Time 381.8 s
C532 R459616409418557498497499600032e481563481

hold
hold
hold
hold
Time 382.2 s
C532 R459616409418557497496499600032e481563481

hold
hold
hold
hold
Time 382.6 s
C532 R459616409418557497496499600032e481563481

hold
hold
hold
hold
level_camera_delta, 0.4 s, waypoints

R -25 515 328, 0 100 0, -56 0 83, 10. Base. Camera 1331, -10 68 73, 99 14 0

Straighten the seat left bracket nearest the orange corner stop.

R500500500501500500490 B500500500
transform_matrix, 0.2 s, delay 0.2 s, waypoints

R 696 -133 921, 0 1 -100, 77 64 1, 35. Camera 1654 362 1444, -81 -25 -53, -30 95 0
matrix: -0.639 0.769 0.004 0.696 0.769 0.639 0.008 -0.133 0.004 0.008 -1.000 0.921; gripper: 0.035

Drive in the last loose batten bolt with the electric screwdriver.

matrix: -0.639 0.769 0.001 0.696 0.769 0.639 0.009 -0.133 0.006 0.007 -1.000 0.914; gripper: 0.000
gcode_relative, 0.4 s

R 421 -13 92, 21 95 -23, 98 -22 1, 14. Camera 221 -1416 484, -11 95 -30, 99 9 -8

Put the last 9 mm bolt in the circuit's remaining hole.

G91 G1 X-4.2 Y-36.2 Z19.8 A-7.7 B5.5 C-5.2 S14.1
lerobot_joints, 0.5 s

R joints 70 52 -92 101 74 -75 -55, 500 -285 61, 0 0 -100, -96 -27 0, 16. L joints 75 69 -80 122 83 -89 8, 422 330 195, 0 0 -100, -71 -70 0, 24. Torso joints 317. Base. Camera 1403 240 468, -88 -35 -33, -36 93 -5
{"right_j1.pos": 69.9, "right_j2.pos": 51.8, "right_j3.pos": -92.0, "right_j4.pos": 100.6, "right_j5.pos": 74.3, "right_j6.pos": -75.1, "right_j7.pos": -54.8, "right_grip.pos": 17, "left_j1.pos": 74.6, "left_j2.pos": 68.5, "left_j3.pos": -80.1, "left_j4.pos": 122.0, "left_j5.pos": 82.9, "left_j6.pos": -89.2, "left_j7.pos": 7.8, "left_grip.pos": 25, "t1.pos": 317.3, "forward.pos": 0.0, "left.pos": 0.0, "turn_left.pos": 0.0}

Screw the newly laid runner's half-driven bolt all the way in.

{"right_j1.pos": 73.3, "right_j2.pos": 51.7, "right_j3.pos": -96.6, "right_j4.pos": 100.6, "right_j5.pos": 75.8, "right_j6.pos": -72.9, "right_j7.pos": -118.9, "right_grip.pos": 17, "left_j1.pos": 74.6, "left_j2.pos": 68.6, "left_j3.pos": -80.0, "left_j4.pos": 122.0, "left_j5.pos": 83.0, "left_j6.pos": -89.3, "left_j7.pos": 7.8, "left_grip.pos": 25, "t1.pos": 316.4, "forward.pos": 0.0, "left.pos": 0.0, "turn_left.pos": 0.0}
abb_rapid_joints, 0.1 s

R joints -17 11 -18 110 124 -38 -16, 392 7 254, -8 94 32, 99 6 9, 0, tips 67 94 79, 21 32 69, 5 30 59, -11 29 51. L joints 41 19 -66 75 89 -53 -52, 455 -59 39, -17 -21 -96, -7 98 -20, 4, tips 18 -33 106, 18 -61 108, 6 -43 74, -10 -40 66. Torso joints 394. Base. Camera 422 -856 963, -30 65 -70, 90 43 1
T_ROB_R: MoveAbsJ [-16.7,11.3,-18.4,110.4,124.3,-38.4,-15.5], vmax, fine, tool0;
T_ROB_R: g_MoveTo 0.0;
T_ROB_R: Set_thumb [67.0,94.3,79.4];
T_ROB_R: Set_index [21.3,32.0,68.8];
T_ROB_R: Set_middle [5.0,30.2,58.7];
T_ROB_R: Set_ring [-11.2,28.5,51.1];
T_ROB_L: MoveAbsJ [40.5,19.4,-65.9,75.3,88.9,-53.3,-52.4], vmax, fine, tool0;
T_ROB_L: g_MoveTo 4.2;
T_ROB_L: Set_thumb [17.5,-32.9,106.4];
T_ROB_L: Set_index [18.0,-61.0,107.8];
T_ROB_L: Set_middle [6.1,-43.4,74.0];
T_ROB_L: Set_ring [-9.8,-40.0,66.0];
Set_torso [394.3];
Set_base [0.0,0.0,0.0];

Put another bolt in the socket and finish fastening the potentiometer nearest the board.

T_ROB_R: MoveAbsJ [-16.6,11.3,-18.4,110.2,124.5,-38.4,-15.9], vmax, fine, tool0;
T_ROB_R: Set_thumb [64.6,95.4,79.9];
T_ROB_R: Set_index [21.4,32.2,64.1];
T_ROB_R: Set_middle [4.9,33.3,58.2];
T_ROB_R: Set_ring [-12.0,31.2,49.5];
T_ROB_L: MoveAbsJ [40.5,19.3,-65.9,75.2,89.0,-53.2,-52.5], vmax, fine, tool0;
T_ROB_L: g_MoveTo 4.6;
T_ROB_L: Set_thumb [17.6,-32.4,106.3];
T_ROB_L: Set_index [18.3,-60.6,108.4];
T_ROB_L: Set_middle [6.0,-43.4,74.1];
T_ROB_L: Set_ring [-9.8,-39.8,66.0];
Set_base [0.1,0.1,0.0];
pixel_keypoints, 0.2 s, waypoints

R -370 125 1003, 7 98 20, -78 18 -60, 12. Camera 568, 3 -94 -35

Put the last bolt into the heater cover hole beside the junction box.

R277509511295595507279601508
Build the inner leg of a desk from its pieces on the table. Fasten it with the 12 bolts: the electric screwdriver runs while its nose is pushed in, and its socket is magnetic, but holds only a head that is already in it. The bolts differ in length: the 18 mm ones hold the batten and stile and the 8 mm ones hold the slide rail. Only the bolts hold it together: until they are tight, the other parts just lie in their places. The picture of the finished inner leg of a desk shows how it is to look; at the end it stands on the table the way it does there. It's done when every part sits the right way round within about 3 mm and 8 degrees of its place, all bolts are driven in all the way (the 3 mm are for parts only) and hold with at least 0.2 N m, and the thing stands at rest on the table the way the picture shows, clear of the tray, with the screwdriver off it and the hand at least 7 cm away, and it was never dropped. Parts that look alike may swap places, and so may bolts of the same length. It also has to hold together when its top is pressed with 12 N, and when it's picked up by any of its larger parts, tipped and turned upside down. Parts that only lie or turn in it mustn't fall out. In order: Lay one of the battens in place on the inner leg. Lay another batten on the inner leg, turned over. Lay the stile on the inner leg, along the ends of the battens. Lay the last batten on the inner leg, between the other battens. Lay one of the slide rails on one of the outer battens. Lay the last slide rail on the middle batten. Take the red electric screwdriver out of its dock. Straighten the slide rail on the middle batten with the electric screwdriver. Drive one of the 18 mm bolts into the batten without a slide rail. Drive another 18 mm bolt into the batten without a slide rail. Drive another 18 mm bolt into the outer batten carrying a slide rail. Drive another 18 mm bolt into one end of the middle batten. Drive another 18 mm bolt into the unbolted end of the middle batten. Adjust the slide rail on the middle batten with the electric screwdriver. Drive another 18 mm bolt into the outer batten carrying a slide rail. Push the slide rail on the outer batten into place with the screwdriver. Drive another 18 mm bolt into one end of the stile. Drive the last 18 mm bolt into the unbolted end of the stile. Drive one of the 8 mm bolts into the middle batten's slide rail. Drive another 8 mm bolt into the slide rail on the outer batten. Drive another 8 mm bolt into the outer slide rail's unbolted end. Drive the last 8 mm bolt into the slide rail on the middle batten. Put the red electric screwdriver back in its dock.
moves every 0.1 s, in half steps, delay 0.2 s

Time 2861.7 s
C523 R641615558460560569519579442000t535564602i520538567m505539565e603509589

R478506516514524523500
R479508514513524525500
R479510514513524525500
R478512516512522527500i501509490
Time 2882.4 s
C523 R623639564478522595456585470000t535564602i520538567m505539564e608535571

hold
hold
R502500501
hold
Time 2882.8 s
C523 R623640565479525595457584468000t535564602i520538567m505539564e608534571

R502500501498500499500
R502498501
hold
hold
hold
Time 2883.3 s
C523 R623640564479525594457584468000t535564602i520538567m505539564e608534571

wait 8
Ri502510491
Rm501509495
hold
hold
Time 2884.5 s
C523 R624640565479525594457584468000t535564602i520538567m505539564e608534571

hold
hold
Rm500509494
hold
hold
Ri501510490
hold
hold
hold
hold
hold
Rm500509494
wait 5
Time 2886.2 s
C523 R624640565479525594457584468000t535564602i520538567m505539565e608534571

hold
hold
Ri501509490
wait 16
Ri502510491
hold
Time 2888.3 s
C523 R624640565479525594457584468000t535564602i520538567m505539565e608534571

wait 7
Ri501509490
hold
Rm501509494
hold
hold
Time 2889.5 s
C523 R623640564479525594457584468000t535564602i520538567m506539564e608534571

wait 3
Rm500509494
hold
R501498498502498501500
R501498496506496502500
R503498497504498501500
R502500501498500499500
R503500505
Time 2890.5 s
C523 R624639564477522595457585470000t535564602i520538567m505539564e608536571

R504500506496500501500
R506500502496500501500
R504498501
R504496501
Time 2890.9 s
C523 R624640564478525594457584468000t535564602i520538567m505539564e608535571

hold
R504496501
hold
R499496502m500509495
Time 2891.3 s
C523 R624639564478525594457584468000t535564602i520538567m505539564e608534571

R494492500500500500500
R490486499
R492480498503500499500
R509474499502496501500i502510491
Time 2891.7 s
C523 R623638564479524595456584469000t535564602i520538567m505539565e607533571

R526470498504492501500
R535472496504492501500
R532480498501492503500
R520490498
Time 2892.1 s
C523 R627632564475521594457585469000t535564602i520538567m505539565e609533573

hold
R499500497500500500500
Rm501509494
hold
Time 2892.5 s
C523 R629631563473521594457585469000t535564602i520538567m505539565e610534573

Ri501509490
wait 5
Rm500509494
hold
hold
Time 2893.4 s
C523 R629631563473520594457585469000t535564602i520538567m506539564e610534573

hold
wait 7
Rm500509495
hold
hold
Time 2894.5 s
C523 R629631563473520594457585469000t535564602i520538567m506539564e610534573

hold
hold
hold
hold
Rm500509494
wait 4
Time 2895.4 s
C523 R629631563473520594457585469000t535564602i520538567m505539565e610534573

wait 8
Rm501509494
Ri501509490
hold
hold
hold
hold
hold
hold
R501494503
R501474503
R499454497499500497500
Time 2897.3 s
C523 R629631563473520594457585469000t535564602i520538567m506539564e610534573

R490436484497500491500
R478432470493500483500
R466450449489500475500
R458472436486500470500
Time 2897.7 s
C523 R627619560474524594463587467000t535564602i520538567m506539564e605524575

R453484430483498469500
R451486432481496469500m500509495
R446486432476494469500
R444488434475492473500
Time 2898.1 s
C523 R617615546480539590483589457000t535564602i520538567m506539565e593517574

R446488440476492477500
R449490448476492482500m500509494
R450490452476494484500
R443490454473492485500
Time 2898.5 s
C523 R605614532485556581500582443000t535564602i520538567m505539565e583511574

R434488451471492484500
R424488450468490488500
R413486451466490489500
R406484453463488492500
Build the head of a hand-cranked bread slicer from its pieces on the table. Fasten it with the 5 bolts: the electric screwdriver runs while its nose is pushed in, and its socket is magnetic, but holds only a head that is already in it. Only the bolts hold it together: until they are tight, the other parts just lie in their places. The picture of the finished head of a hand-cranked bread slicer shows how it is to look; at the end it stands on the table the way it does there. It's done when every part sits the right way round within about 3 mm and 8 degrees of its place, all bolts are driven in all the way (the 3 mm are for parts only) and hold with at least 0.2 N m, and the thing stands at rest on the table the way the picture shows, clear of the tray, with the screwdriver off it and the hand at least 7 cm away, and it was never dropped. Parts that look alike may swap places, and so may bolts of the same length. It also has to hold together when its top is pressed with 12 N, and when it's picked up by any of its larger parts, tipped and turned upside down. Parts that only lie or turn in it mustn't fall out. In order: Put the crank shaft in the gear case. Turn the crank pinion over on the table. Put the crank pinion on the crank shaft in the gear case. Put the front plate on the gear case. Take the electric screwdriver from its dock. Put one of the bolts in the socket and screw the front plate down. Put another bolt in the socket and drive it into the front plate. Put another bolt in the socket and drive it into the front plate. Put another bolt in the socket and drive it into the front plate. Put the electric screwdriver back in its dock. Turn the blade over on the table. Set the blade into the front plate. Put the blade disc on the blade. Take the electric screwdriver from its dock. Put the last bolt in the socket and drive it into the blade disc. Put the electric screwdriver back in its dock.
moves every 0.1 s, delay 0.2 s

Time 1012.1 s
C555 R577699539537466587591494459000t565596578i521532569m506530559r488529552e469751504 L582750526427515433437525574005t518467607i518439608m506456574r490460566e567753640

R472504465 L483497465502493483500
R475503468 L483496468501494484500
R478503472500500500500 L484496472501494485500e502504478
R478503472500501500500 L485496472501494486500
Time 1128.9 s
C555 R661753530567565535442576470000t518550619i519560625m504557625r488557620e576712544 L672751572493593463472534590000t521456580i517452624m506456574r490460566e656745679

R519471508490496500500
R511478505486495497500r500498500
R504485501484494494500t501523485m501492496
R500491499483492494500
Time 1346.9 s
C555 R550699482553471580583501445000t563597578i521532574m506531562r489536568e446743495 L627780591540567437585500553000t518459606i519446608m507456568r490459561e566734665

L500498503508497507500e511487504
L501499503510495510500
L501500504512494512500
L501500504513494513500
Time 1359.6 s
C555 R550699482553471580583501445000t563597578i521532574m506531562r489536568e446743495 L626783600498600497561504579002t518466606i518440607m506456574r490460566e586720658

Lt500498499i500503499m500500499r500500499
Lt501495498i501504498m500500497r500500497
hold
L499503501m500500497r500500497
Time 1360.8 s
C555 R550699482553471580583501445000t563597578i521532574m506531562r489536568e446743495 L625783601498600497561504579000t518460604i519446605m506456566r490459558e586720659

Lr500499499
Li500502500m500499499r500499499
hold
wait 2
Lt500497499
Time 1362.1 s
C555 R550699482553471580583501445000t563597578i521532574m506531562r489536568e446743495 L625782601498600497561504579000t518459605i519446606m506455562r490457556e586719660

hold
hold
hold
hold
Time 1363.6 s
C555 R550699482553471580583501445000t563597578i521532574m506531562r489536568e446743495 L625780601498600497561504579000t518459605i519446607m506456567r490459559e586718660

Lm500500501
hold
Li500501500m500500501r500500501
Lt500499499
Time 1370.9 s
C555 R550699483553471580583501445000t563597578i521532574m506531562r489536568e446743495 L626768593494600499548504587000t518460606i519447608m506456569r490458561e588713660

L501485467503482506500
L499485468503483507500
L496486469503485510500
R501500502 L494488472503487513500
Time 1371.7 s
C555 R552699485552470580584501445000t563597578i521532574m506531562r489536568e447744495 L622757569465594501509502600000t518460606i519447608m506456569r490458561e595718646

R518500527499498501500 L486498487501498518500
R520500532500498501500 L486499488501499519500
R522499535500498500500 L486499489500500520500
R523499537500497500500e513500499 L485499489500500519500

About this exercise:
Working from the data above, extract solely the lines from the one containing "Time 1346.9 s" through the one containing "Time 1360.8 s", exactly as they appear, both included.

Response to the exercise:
Time 1346.9 s
C555 R550699482553471580583501445000t563597578i521532574m506531562r489536568e446743495 L627780591540567437585500553000t518459606i519446608m507456568r490459561e566734665

L500498503508497507500e511487504
L501499503510495510500
L501500504512494512500
L501500504513494513500
Time 1359.6 s
C555 R550699482553471580583501445000t563597578i521532574m506531562r489536568e446743495 L626783600498600497561504579002t518466606i518440607m506456574r490460566e586720658

Lt500498499i500503499m500500499r500500499
Lt501495498i501504498m500500497r500500497
hold
L499503501m500500497r500500497
Time 1360.8 s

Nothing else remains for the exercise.